Guilty pleasure
Notes from last night's Jake Paul/Mike Tyson boxing match--and all the hype and more compelling action leading up to it.
For about a month, it was penciled into my mental calendar: the much-hyped boxing match between social media star-turned-boxer Jake Paul and former heavyweight champion Mike Tyson.
I’ve mostly been a casual boxing observer, going back to the first big fight I recall: Muhammad Ali’s shocking loss to Leon Spinks in 1978—a setback that Ali redeemed with a win reclaiming his champ status later that year.
Over the years, I’ve occasionally tuned in to the sport, though with an increasing sense that it represented a “guilty pleasure” of some kind.
Now that I’ve had about 24 hours to let Friday night’s Netflix special simmer, here are some observations:
I thought the heavily favored Paul would win, likely by knockout, though I wasn’t surprised by the unanimous decision. There was more downside for Paul in knocking out his much older (by over 30 years1) foe. What if he seriously hurt Tyson? What if his aggressiveness opened the door for Tyson to land a knockout punch himself? Much too tempting to play it safe, so that’s what Paul did on the way to his $40 million payday, double Tyson's take.
Tyson is noted for, among other things, saying, “Everyone has a plan until they get punched in the face.” On this night, his plan largely consisted of ducking punches from Paul, but not much else. This knockout avoidance was perfectly aligned with Paul’s conservative plan to jab, jab, jab, but not go for the big wallop.
This all made for a pretty boring fight, as Tyson appeared to inflict more damage on his boxing gloves, gnawing on them through each of the eight two-minute rounds.2 This “biting fixation,” as he termed it after the bout, is something former heavyweight champ Evander Holyfield is familiar with.
To underscore the generational gap between Paul and Tyson, here’s a story from January 18, 1997—when Jake was all of one day old. It previews the Tyson/Holyfield fight later that year:
The best shot delivered by Tyson was his slap of Paul’s face at the weigh-in on Thursday, a rather predictable part of the pre-match hype. By not retaliating, Paul exercised the same restraint that was his trademark inside the ring.
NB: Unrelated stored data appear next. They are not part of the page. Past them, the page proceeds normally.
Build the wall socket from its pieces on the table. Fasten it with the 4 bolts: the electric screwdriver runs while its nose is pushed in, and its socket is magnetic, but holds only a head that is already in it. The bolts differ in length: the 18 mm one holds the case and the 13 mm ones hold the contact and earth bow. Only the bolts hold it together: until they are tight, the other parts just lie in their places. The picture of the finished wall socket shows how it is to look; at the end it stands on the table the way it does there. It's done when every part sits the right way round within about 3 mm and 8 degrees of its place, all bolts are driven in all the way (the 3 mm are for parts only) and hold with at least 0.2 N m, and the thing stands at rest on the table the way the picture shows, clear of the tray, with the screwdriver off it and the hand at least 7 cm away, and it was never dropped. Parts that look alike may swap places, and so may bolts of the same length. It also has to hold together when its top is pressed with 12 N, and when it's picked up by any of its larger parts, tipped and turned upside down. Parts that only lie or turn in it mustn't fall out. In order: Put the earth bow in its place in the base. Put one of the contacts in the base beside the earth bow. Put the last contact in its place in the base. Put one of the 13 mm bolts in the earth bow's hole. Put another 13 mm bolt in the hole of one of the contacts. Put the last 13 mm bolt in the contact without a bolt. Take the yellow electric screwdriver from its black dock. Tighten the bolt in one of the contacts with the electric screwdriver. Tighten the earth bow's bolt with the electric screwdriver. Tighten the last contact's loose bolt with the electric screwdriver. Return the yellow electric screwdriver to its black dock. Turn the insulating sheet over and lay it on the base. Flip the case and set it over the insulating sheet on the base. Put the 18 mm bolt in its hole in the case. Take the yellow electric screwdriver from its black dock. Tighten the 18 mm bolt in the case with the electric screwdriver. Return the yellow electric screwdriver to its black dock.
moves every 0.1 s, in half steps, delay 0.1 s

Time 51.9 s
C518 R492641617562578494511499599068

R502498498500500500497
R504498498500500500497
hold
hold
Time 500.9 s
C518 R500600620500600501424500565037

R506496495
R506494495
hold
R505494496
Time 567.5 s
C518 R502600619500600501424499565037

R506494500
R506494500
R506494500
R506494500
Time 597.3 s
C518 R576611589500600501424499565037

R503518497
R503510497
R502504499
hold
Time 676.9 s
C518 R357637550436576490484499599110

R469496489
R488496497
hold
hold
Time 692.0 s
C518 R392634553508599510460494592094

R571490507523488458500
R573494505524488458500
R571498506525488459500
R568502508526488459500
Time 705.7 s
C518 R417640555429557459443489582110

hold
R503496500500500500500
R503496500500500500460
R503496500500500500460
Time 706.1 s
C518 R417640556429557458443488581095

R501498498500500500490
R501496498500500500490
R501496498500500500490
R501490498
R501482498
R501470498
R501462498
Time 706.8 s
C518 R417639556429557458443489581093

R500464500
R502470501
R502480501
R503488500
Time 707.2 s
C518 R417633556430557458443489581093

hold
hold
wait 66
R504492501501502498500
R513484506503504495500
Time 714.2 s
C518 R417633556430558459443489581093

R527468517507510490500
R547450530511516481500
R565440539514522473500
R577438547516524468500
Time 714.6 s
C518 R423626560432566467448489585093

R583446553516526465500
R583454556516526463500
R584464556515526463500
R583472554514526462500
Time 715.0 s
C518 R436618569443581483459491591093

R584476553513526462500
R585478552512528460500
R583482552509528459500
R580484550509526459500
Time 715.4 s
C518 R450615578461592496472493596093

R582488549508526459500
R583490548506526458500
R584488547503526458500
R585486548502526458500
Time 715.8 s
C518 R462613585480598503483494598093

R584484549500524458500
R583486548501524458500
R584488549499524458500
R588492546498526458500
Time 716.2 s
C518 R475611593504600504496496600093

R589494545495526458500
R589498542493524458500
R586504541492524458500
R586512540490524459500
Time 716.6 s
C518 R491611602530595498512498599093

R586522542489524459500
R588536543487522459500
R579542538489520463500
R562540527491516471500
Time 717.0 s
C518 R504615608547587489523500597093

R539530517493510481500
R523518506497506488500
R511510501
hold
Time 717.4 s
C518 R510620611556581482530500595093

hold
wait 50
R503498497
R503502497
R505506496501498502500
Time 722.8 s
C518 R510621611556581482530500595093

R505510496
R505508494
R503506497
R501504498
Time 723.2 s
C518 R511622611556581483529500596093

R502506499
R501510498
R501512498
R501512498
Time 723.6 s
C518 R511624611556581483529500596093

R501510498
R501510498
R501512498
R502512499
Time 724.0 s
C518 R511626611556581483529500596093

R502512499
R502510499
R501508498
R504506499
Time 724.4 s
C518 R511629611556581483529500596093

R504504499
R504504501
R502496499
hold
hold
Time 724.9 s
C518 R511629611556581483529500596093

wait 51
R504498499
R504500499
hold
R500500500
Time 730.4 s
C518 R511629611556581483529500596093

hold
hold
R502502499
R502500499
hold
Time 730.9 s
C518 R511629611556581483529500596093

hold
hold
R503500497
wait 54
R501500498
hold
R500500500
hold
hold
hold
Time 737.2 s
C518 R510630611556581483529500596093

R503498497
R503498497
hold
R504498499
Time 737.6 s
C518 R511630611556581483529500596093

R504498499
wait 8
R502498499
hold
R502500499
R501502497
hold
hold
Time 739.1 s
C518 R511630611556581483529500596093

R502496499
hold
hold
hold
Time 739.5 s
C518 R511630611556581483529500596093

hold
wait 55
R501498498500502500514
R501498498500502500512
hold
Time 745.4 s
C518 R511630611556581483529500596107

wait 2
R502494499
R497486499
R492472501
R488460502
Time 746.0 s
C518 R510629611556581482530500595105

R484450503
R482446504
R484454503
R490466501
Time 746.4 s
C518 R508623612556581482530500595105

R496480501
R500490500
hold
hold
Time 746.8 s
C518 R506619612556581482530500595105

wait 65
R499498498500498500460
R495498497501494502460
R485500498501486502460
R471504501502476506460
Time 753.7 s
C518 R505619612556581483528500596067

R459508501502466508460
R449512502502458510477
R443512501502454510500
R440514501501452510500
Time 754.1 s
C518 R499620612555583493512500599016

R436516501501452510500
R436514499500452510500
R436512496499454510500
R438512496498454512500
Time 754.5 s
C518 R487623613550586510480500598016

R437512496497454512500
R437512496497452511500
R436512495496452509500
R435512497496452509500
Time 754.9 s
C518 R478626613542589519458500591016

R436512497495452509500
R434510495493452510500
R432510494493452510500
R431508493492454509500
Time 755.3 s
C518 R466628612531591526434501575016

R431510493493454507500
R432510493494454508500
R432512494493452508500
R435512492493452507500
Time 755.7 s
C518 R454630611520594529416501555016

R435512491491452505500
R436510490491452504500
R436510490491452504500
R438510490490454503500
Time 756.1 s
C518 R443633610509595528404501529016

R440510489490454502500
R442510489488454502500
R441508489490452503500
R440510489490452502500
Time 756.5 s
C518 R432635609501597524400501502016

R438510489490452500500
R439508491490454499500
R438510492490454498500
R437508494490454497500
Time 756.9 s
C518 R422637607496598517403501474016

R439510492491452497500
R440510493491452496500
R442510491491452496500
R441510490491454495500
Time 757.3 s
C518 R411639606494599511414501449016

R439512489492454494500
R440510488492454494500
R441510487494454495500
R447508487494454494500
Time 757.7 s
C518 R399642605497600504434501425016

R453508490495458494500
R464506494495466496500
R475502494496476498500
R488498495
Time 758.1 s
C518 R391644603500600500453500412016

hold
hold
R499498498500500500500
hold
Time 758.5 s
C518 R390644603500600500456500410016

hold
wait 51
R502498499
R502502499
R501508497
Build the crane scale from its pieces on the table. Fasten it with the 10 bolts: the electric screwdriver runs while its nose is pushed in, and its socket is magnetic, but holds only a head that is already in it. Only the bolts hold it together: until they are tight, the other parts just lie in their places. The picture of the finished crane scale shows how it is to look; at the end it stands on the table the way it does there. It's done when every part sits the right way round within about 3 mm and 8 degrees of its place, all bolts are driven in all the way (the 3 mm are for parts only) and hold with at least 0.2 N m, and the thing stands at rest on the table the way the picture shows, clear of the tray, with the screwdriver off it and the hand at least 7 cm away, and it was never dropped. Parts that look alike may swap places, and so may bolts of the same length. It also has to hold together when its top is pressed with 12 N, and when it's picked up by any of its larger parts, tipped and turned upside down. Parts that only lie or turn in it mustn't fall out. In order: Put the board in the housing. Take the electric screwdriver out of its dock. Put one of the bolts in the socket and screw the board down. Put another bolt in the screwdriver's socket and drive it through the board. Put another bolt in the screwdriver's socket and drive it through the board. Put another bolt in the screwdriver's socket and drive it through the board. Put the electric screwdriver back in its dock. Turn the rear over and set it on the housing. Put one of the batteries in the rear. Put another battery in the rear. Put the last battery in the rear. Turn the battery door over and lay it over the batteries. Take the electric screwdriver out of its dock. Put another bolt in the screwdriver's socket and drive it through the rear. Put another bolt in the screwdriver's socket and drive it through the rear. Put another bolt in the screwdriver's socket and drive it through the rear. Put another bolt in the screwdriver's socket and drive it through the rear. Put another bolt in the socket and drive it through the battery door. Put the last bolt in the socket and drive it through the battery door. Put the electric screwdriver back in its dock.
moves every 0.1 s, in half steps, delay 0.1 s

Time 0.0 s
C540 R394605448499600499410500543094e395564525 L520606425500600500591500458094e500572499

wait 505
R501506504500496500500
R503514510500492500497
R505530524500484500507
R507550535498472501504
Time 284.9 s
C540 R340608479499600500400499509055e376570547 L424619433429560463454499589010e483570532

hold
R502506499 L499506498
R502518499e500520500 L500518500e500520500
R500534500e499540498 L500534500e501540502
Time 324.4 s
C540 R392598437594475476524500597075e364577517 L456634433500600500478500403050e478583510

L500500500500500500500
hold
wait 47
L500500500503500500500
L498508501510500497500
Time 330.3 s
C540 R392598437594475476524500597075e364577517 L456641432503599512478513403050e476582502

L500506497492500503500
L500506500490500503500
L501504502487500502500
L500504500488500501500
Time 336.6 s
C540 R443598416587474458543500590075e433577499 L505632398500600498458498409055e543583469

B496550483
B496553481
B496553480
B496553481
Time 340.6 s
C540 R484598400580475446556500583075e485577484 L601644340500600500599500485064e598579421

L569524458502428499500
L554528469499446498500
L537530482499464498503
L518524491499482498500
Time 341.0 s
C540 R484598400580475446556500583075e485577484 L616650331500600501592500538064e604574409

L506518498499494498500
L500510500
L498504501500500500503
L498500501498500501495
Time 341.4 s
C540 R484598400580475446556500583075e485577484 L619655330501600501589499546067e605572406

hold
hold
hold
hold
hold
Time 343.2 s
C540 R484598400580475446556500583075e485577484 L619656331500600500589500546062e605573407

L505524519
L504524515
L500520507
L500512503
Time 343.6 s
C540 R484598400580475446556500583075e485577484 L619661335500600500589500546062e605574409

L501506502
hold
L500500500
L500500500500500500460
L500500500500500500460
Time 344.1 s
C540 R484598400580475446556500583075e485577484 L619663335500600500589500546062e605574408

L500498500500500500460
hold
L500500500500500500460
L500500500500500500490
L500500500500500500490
In those few instances when Tyson lunged toward Paul, my adrenaline and excitement surged—a primal reaction matched by the AT & T Stadium crowd’s collective roar in those moments. Could Tyson replicate his prior triumphs in the ring? It took only a few seconds to learn that, no, he most certainly could not.
The three other bouts leading up to the main event made for much more compelling action, especially the rock ’em, sock ’em fight between Ireland's Katie Taylor and Amanda Serrano, who hails from Puerto Rico.
I thought Serrano should’ve gotten credited with the win; she landed about 50% more punches than Taylor. But it was Taylor who got the split-decision victory. Here’s the pre-match screenshot of these two determined athletic warriors:You can find the bloody images of Taylor and Serrano elsewhere, if you’d like. I’ll wrap things up with this commercial from my childhood, a close approximation of their slugfest:
Paul, at 27 years old, and Tyson, at 58, marked the biggest age differential in professional boxing history. In other terms: 11,159 days separated them. That’s nearly one billion seconds—somewhere around 964 million, to be a bit more precise.
A normal boxing round is three minutes. The shorter rounds helped Tyson make it through, though he looked weary from the get-go.